Abstract

Since the early 90’s, it was observed that blood γδ T cells could kill a broad variety of tumor cells, including malignant B-cells, in vitro as well as in human PBMC-reconstituted NOD-SCID mice.

Today, with specific antigens activating γδ T cells like IPH1101 (Phosphostim, BrHPP), these effector cells can be strongly amplified in vivo and their cytotoxic activity toward B-Non Hodgkin’s Lymphoma (B-NHL) enhanced.

Furthermore, γδ T cells are potential effectors of ADCC which is one of the major mechanisms underlying rituximab efficacy for the depletion of B-NHL: we demonstrated in short-term standard cytotoxicity assays that there is a strong synergy between IPH1101-activated γδ cells and rituximab for the killing of B-NHL lines of various histologies (mantle cell, follicular and Burkitt’s lymphomas). Impressive results were obtained with follicular lymphoma (FL) cells (RL and Karpas-422) for which the addition of rituximab in the co-culture containing stimulated γδ T cells and FL cells resulted in target cell lysis as high as 70% at E:T ratio of 30:1 whereas stimulated γδ T cells alone induced less than 30% lysis in the same conditions.
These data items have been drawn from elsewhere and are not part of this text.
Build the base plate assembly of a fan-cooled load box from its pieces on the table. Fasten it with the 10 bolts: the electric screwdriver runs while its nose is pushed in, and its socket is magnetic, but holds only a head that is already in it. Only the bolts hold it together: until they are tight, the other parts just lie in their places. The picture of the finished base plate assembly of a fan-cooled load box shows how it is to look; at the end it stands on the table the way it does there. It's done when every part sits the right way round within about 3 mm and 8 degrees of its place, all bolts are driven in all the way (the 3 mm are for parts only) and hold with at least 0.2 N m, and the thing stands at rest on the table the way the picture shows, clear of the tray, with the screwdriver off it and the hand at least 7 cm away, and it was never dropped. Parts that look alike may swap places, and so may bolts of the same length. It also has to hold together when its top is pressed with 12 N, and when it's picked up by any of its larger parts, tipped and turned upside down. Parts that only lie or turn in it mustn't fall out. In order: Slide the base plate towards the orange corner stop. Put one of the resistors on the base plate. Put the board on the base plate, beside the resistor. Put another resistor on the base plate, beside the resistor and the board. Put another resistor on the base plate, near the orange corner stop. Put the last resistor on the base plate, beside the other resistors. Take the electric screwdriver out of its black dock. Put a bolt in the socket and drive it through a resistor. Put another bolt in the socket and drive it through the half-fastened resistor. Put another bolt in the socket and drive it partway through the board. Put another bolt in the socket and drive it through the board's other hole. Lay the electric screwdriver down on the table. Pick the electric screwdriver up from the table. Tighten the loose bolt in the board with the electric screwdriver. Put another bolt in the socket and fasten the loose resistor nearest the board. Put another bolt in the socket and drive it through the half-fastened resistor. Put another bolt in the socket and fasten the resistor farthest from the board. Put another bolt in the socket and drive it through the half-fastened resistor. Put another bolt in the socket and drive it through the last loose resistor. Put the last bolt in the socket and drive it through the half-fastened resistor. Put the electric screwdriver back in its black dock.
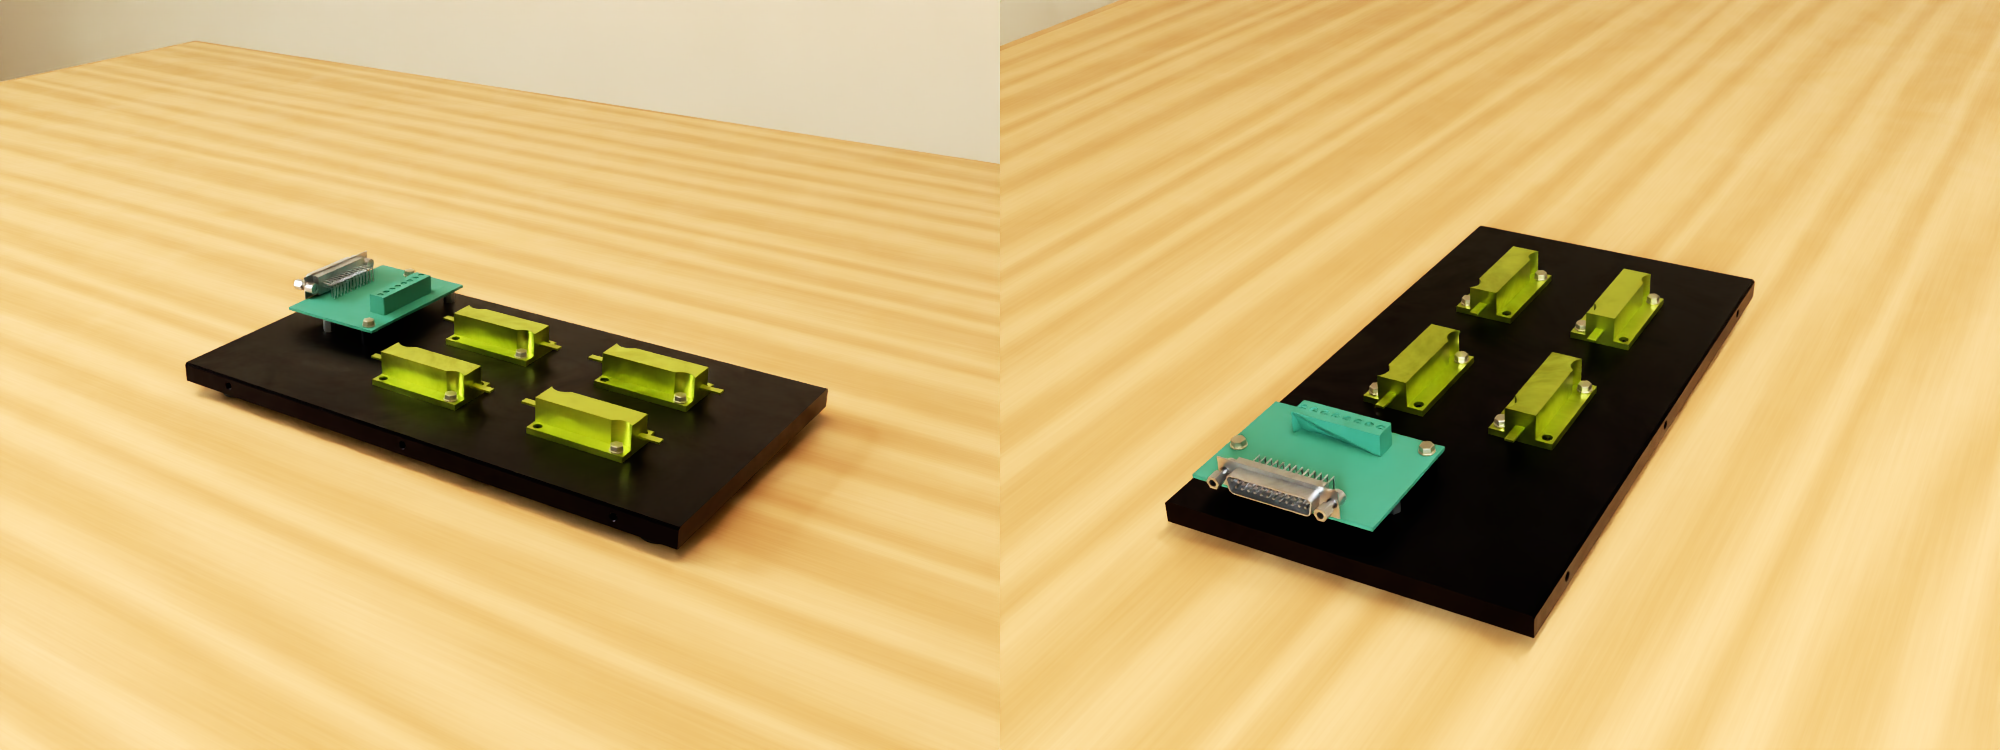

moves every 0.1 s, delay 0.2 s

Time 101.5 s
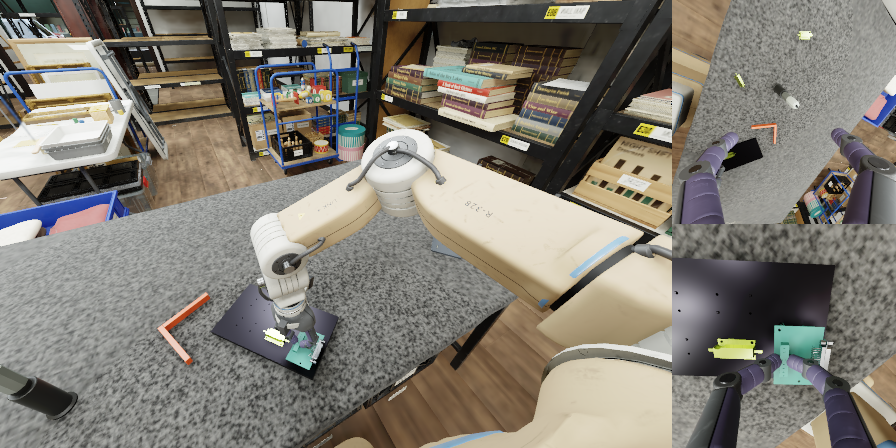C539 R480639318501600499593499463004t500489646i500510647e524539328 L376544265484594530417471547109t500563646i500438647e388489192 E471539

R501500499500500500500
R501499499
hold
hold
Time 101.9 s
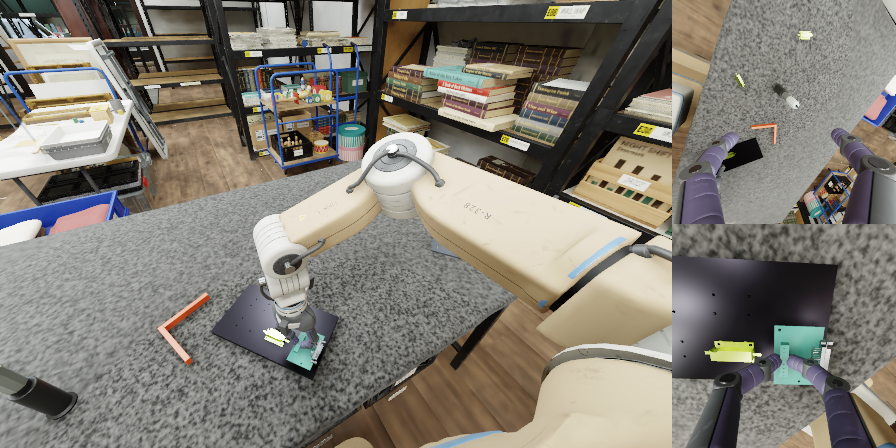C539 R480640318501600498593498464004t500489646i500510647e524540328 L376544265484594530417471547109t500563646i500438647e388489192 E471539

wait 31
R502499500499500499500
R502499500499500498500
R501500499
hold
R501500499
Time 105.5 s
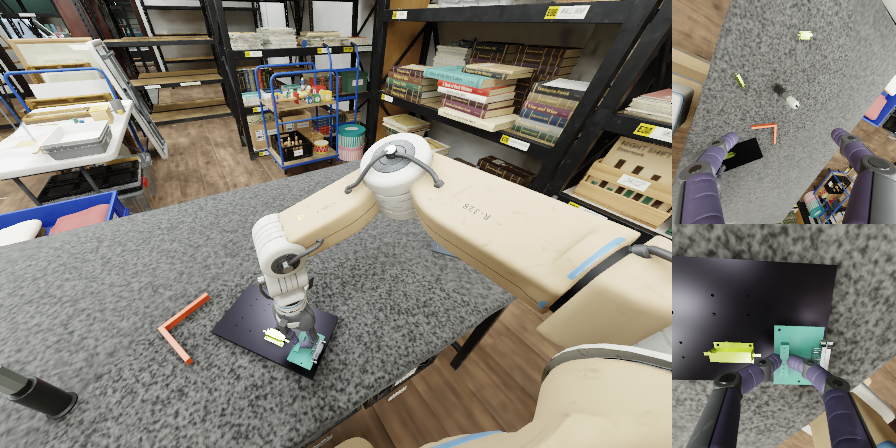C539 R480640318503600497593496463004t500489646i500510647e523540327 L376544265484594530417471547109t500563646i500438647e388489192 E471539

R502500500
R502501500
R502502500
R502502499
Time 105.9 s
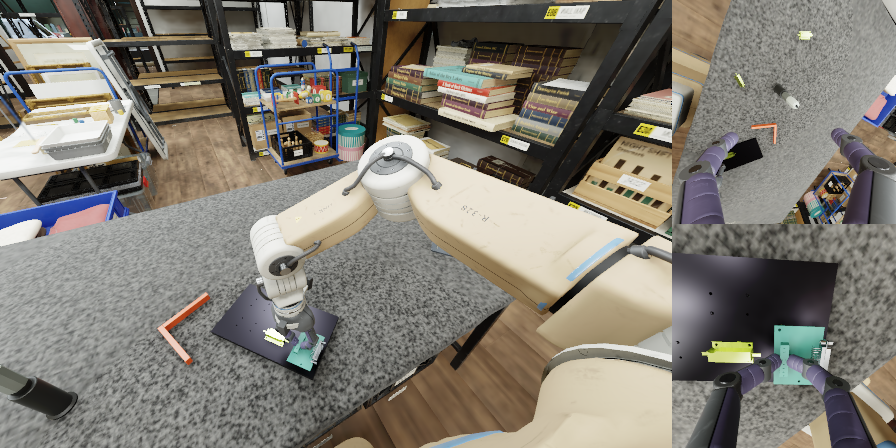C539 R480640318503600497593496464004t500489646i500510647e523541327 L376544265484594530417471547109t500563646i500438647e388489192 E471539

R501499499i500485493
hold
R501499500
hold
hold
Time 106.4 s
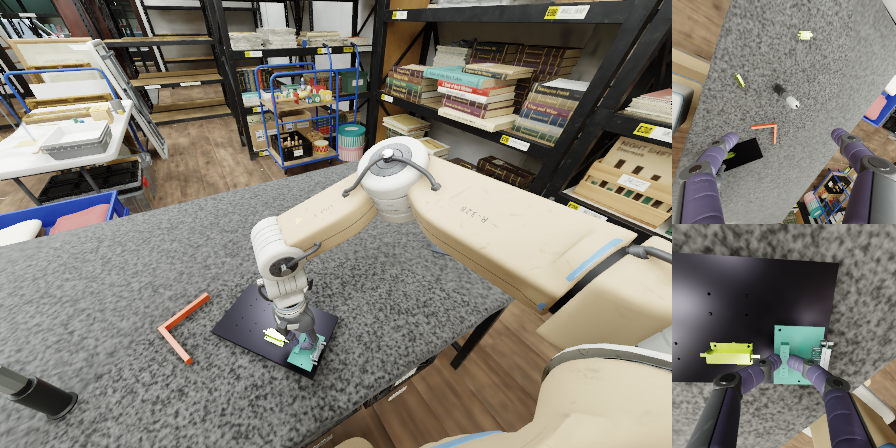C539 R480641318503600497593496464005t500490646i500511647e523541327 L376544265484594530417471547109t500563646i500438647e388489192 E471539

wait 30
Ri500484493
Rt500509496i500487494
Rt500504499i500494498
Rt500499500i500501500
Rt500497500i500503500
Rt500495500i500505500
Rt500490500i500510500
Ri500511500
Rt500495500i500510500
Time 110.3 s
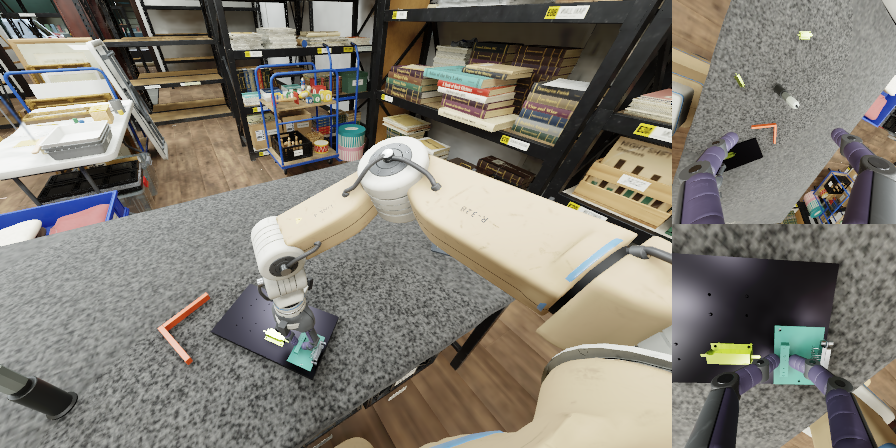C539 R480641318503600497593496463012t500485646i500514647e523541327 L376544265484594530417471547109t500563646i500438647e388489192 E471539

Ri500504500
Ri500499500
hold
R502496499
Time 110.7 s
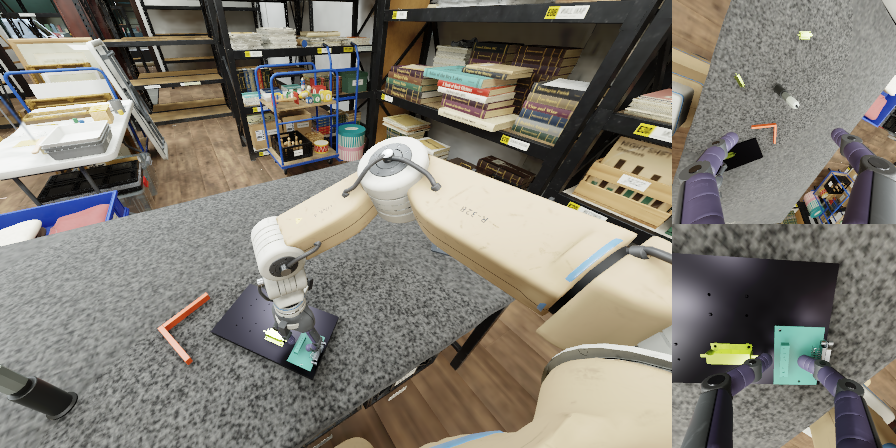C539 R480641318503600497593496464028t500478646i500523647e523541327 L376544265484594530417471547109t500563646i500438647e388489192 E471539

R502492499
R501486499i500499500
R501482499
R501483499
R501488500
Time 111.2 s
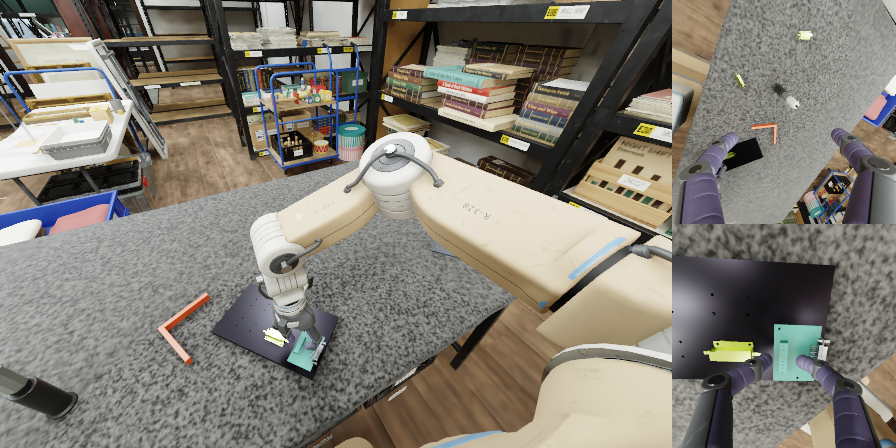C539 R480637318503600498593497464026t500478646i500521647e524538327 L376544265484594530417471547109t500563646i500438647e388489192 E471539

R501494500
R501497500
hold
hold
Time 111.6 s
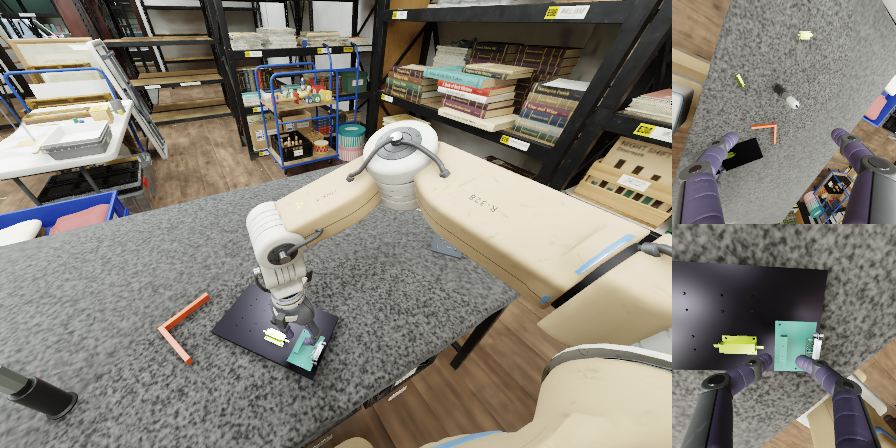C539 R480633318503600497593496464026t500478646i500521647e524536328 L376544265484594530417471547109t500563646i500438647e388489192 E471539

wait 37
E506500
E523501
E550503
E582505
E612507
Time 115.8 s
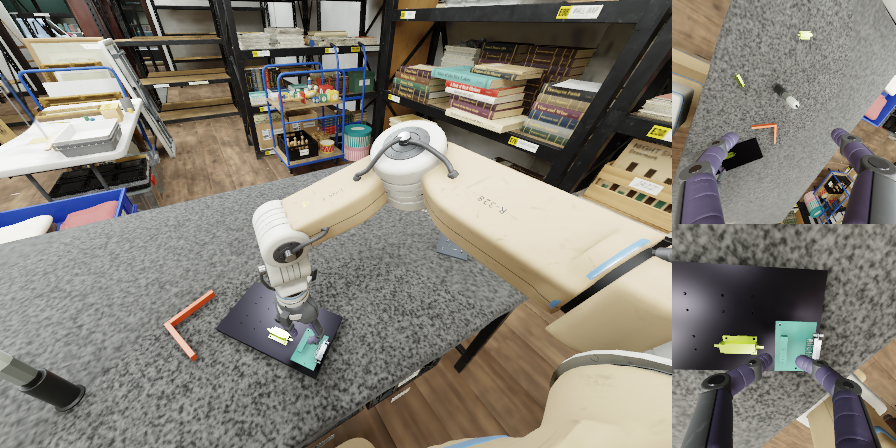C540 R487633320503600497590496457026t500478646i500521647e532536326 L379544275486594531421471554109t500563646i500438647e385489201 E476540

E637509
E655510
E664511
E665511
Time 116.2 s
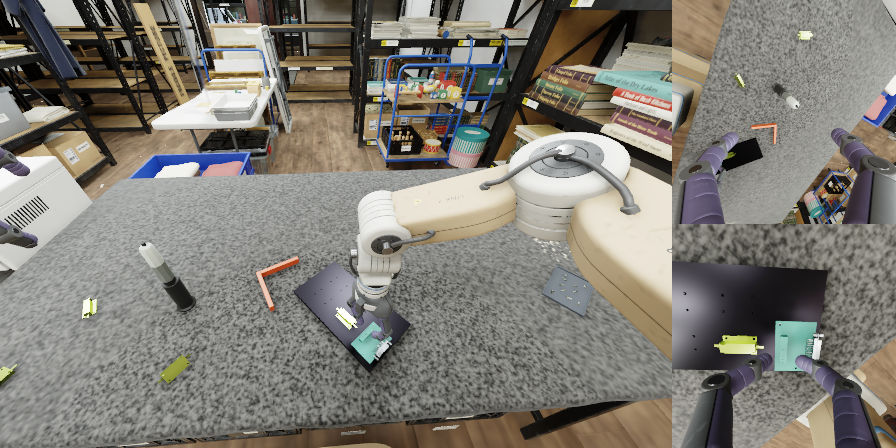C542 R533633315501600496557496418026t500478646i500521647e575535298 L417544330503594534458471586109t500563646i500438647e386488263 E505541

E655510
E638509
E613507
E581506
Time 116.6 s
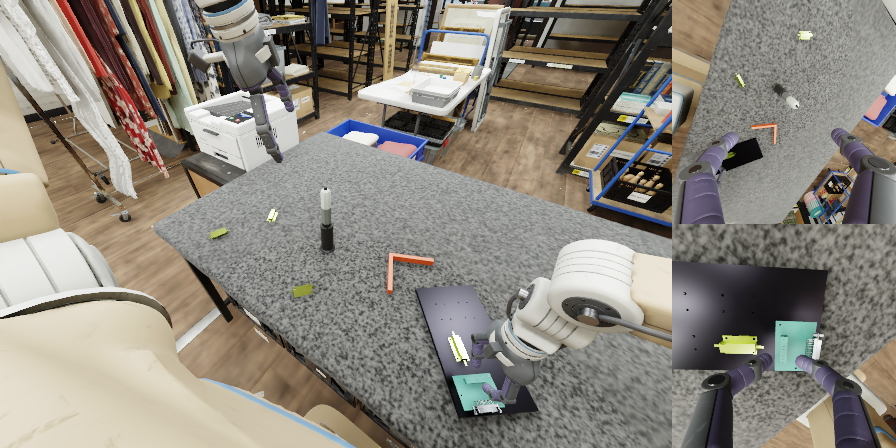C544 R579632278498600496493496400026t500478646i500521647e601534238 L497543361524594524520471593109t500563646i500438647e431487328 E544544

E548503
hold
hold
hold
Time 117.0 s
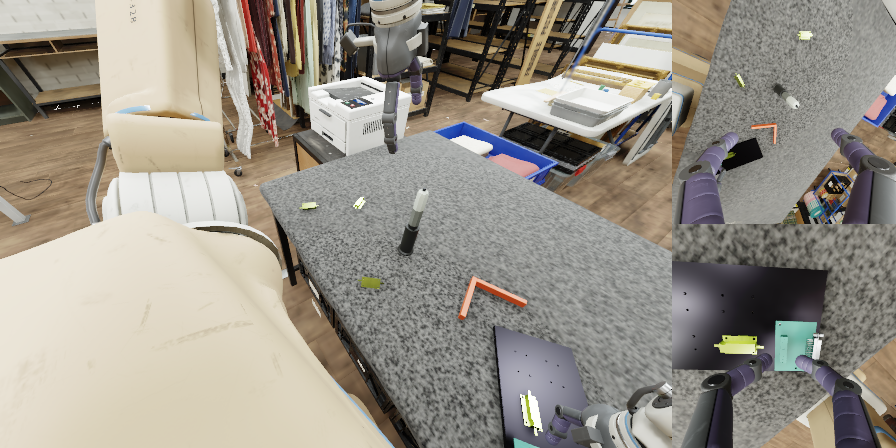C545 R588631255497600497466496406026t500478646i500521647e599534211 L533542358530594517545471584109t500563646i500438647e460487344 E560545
We are currently running a cognitive biological study using blood samples from FL and multiple myeloma patients: PBMC purified from these patients are cultured in a standardized assay in the presence of IPH1101 and IL-2 in order to evaluate the proportion of patients whose γδ cells can efficiently respond to IPH1101-treatment.

A Phase I, dose-escalation study is currently being conducted in France and Germany in sequential cohorts of patients with B-NHL relapsing after polychemotherapy with rituximab. In this first clinical trial, included patients are selected, among other criteria, upon their ability to respond to IPH1101 in vitro in this standardized culture.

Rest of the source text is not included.